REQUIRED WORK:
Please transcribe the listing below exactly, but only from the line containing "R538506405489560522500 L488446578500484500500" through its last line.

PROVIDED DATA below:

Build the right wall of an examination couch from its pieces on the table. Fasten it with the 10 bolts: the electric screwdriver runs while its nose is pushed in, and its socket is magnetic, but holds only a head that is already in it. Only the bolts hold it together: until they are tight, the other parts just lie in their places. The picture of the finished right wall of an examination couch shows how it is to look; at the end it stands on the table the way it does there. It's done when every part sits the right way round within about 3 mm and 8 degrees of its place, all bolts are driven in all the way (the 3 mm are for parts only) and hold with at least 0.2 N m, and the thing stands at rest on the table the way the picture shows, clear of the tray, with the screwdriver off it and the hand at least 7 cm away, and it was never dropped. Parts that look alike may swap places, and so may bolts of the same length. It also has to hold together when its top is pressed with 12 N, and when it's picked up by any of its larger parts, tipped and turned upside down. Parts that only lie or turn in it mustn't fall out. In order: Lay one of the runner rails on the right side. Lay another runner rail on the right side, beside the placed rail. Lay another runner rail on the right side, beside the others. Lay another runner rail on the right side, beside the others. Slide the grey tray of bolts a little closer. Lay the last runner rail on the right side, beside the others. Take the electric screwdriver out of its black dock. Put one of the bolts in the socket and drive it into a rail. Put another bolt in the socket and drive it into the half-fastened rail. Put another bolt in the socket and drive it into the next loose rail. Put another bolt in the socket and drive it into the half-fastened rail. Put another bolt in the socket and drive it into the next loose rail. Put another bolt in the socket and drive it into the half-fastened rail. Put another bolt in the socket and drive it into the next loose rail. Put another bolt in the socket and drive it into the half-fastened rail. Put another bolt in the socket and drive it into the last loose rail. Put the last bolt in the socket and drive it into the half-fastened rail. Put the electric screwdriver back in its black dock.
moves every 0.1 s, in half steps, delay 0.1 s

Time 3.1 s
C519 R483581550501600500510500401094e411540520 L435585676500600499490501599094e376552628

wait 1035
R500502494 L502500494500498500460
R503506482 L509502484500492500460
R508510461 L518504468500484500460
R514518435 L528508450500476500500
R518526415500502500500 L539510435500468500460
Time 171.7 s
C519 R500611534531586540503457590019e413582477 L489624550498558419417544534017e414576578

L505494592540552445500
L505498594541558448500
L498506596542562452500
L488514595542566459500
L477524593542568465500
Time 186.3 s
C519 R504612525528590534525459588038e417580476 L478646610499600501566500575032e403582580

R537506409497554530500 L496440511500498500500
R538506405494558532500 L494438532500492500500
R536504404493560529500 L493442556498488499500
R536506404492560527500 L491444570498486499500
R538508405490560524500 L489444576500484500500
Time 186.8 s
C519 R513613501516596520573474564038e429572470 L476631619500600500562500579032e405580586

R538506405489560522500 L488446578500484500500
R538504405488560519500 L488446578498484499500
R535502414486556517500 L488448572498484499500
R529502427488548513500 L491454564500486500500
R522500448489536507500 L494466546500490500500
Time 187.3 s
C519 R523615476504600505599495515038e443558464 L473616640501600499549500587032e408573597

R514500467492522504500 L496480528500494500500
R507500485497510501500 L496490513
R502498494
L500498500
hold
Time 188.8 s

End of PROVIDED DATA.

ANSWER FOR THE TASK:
R538506405489560522500 L488446578500484500500
R538504405488560519500 L488446578498484499500
R535502414486556517500 L488448572498484499500
R529502427488548513500 L491454564500486500500
R522500448489536507500 L494466546500490500500
Time 187.3 s
C519 R523615476504600505599495515038e443558464 L473616640501600499549500587032e408573597

R514500467492522504500 L496480528500494500500
R507500485497510501500 L496490513
R502498494
L500498500
hold
Time 188.8 s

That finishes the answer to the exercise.